= Stepfamily =

Family where one parent has children that are not genetically related to the other parent

A stepfamily (sometimes called a bonus family) is a family where at least one parent has children who are not biologically related to their spouse. Either parent, or both, may have children from previous relationships or marriages. Two known classifications for stepfamilies include "simple" stepfamilies, where only one member of the family's couple has a prior child or children and the couple does not have any children together, and "complex" or "blended" families, where both members of the couple have at least one child from another relationship.

== Etymology ==
The earliest recorded use of the prefix step-, in the form steop-, is from an 8th-century glossary of Latin-Old English words meaning . Steopsunu is given for the Latin word filiaster and steopmoder for nouerca. Similar words recorded later in Old English include stepbairn, stepchild, and stepfather. The words are used to denote a connection resulting from the remarriage of a widowed parent and are related to the word ástíeped meaning 'bereaved', with stepbairn and stepchild occasionally used simply as synonyms for orphan. Words such as stepbrother, stepniece and stepparent appeared much later and have no particular connotation of bereavement. Corresponding words in other Germanic languages include Old High German stiuf- and Old Norse stjúp-.

== Terminology ==
A child is referred to as the stepdaughter or stepson of their biological or adoptive parent's new spouse, and the spouse is referred to as the stepparent (father or mother) of the child.

A stepparent is the spouse of someone's parent, and not their biological parent, stepfather being the male spouse and stepmother the female spouse.

A step-grandparent is the step-parent of someone's parent or the parent of one's step-parent, and not someone's biological grandparent, stepgrandfather being the male one, and stepgrandmother the female one.

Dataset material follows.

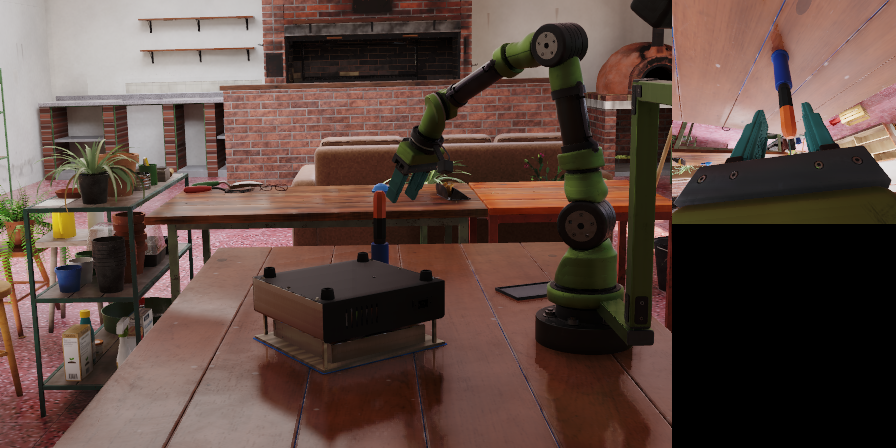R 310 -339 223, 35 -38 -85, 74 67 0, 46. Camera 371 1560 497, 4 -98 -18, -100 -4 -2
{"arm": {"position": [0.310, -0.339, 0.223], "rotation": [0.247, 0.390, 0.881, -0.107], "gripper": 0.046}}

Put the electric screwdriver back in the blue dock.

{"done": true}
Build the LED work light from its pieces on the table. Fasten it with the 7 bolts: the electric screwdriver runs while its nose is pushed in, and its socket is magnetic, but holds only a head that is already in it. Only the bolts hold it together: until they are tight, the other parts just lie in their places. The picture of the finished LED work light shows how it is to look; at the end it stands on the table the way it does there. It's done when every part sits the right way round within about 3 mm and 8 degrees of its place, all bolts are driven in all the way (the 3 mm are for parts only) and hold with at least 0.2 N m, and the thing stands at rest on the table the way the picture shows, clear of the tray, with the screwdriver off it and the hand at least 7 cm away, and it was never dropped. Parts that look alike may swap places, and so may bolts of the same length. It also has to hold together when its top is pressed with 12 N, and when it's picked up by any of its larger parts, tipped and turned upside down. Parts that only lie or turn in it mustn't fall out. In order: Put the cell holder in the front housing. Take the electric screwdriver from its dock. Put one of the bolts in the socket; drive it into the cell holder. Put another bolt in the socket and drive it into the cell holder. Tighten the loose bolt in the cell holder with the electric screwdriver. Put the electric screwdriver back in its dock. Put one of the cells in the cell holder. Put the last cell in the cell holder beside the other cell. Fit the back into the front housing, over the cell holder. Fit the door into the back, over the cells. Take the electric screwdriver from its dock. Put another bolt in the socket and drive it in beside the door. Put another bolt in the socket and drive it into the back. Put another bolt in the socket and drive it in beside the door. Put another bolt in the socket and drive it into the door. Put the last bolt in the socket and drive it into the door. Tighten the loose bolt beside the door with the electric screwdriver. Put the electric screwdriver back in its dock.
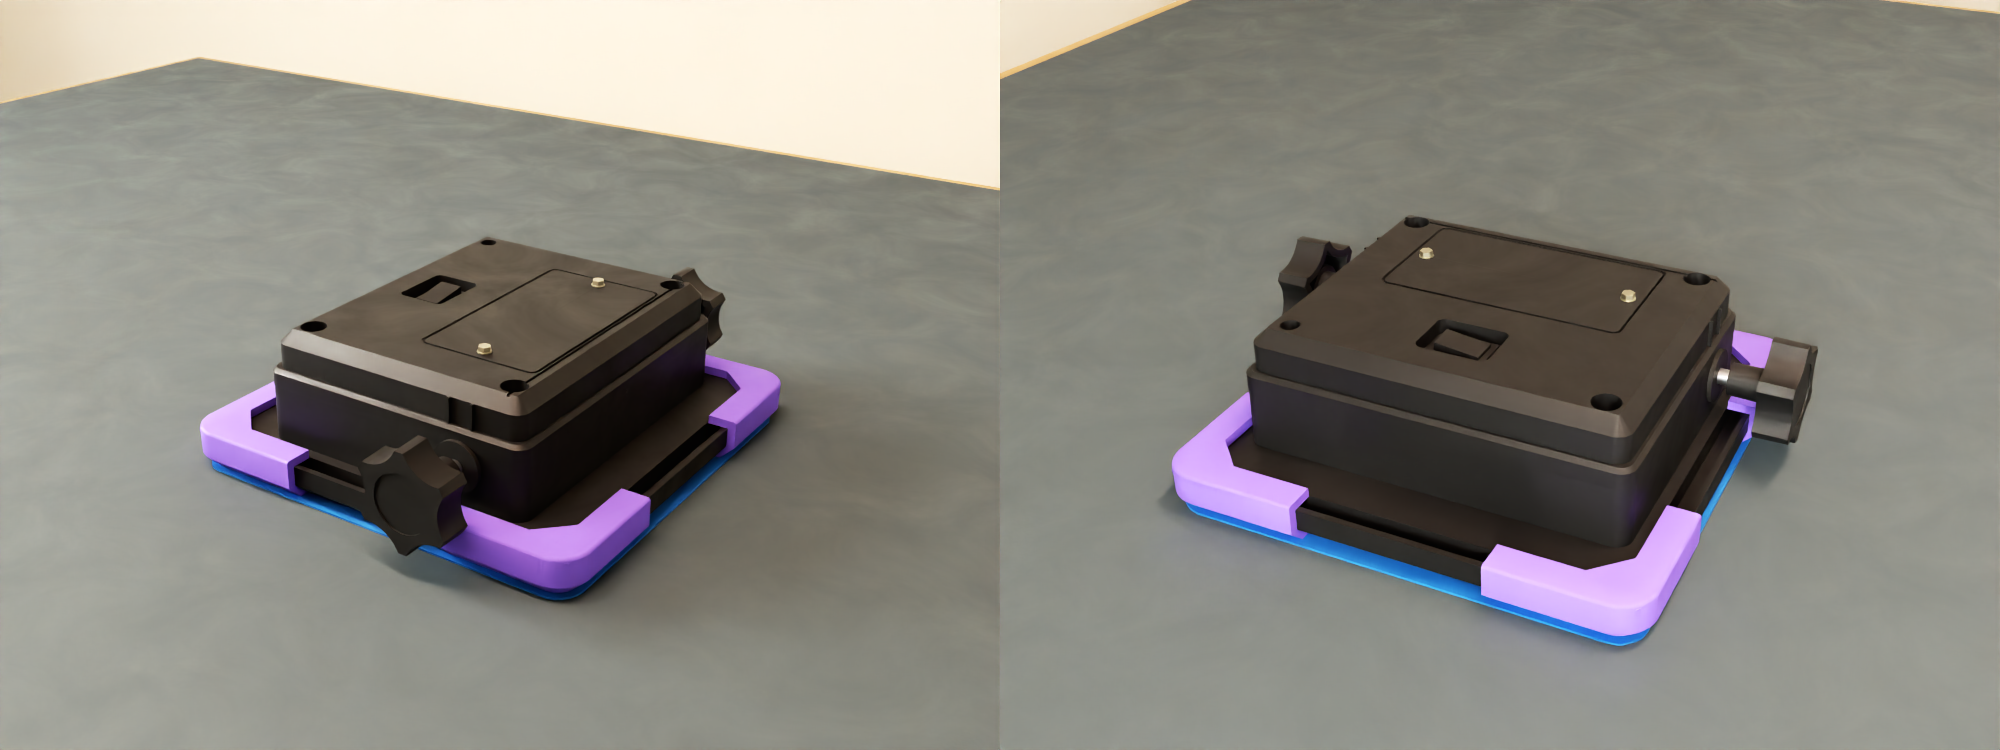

A step-uncle is the spouse of someone's parent's sister (aunt) or brother (uncle) and is not the father of someone's cousin, except when the sibling marries another and never has children (no cousins). The sister's niece/nephew should refer to a new spouse as uncle, not step-uncle. A step-aunt is the spouse of someone's parent's brother (uncle) or sister (aunt) and is not the mother of someone's cousin, except when the sibling marries another and never had children (no cousins). The sister's niece or nephew should refer to the newest spouse as aunt, not step-aunt. Similarly, a stepsibling is the offspring of a stepparent to whom one is not biologically or adoptive related, stepbrother being the male one and stepsister the female one. A stepgrandson is the grandson of someone's spouse who one is not biologically related to. A step-granddaughter is the granddaughter of someone's spouse to whom one is not biologically or adoptive related.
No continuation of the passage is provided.